Let [math]X[/math] and [math]Y[/math] be independent random variables defined

on the space [math]\Omega[/math], with density functions [math]f_X[/math] and [math]f_Y[/math], respectively. Suppose that [math]Z = X + Y[/math]. Find the density [math]f_Z[/math] of [math]Z[/math] if

• [[math]] f_X(x) = f_Y(x) = \left \{ \begin{array}{ll} 1/2, & \;\mbox{if $-1 \leq x \leq +1,$} \\ 0, & \;\mbox{otherwise.} \end{array} \right. [[/math]]
• [[math]] f_X(x) = f_Y(x) = \left \{ \begin{array}{ll} 1/2, & \;\mbox{if $3 \leq x \leq 5,$} \\ 0, & \;\mbox{otherwise.} \end{array} \right. [[/math]]

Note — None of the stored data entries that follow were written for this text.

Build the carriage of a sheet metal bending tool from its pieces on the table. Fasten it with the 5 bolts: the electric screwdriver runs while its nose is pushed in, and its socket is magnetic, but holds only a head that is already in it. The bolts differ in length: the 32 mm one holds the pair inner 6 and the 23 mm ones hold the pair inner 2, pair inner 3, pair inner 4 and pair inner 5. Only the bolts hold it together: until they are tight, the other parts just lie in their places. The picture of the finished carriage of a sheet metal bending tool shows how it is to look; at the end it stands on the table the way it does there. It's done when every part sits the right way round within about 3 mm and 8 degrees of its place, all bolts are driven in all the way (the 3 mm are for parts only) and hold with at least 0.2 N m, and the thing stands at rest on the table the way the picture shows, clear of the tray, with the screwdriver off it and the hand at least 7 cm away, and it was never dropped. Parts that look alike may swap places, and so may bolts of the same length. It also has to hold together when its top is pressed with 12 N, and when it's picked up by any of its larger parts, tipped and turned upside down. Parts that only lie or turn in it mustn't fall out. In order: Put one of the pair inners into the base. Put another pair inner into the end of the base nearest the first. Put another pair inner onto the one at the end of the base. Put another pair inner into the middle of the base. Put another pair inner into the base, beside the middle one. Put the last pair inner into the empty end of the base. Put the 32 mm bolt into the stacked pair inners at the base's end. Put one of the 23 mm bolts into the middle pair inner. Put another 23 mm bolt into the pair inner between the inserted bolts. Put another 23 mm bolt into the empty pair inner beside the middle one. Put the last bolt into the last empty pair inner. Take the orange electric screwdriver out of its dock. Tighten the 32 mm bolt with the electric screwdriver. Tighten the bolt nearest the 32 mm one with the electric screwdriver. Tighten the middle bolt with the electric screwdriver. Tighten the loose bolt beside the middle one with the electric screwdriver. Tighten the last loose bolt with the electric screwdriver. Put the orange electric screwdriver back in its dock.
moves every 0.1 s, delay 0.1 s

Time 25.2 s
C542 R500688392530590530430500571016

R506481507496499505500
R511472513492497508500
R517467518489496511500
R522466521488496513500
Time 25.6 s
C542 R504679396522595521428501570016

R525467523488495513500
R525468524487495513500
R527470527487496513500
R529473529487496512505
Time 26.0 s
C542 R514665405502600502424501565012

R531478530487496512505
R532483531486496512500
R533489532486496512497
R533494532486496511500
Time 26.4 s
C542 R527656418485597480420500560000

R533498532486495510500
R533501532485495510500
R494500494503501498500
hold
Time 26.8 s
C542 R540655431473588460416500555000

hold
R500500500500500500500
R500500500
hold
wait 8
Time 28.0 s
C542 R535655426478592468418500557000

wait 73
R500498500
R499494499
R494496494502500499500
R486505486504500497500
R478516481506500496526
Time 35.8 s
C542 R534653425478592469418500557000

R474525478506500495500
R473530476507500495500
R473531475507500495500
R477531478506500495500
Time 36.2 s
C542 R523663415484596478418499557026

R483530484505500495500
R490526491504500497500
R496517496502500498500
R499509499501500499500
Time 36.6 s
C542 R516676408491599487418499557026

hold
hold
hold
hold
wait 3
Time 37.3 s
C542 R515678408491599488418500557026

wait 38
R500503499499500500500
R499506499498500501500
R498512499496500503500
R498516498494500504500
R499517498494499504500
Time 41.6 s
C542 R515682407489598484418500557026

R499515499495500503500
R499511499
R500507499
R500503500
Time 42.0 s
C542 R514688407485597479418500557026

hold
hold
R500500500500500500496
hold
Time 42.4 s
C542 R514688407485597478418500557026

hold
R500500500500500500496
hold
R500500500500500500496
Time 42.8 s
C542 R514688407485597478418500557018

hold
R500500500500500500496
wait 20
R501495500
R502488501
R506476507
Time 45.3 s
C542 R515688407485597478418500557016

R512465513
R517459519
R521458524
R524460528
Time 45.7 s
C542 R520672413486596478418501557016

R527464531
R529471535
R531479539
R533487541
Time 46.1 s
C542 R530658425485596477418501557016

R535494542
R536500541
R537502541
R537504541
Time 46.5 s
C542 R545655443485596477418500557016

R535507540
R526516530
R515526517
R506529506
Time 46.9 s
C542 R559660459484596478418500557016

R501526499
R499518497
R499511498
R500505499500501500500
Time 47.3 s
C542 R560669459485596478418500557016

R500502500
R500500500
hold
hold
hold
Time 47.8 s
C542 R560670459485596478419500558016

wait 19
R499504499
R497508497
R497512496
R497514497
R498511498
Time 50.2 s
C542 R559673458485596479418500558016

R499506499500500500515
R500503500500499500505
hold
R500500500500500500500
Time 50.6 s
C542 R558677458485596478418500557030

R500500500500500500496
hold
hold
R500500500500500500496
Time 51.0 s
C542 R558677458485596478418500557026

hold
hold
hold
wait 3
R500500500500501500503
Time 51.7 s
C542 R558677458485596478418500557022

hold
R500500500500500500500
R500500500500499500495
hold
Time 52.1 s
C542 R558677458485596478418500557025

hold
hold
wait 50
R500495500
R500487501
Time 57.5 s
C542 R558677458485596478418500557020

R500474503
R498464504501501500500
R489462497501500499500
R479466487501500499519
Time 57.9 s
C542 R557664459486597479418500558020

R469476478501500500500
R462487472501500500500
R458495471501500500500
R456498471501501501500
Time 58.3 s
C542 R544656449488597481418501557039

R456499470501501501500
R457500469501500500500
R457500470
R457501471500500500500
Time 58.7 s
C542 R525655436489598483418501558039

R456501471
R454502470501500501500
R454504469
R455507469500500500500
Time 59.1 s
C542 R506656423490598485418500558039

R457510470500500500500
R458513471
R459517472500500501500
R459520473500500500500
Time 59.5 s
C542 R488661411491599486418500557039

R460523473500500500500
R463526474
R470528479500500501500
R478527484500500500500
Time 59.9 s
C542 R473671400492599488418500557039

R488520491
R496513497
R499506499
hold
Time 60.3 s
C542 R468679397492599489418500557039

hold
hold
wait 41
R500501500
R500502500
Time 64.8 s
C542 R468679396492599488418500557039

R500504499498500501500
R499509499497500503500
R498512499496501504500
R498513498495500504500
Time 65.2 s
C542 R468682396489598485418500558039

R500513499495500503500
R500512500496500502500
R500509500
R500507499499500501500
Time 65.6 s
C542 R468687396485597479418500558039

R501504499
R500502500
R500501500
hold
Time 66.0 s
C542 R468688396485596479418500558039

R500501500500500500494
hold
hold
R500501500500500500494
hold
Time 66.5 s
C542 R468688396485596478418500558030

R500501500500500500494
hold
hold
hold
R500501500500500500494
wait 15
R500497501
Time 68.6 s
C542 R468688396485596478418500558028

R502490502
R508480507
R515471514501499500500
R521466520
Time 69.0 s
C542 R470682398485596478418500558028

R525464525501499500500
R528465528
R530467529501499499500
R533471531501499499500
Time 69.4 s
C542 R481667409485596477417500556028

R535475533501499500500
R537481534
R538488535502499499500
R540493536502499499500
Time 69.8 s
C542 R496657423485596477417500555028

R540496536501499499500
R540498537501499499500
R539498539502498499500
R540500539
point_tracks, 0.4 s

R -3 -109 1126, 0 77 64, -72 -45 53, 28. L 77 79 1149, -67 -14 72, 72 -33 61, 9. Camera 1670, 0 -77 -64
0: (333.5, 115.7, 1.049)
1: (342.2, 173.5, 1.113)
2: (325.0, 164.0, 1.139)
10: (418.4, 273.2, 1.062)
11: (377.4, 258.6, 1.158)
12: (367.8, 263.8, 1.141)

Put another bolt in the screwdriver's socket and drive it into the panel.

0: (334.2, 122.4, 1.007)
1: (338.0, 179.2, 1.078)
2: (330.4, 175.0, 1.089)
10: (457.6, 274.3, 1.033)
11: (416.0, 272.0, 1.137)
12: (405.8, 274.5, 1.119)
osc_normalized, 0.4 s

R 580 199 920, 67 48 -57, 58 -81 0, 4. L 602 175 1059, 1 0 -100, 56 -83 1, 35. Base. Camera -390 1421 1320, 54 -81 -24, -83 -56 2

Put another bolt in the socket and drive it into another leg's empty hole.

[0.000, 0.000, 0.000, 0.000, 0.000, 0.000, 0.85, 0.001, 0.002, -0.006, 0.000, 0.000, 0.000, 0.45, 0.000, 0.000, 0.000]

• [[math]] f_X(x) = \left \{ \begin{array}{ll} 1/2, & \;\mbox{if $-1 \leq x \leq 1,$} \\ 0, & \;\mbox{otherwise.} \end{array} \right. [[/math]]
  \smallskip
  [[math]] f_Y(x) = \left \{ \begin{array}{ll} 1/2, & \;\mbox{if $3 \leq x \leq 5,$} \\ 0, & \;\mbox{otherwise.} \end{array} \right. [[/math]]
• What can you say about the set [math]E = \{\,z : f_Z(z) \gt 0\,\}[/math] in each case?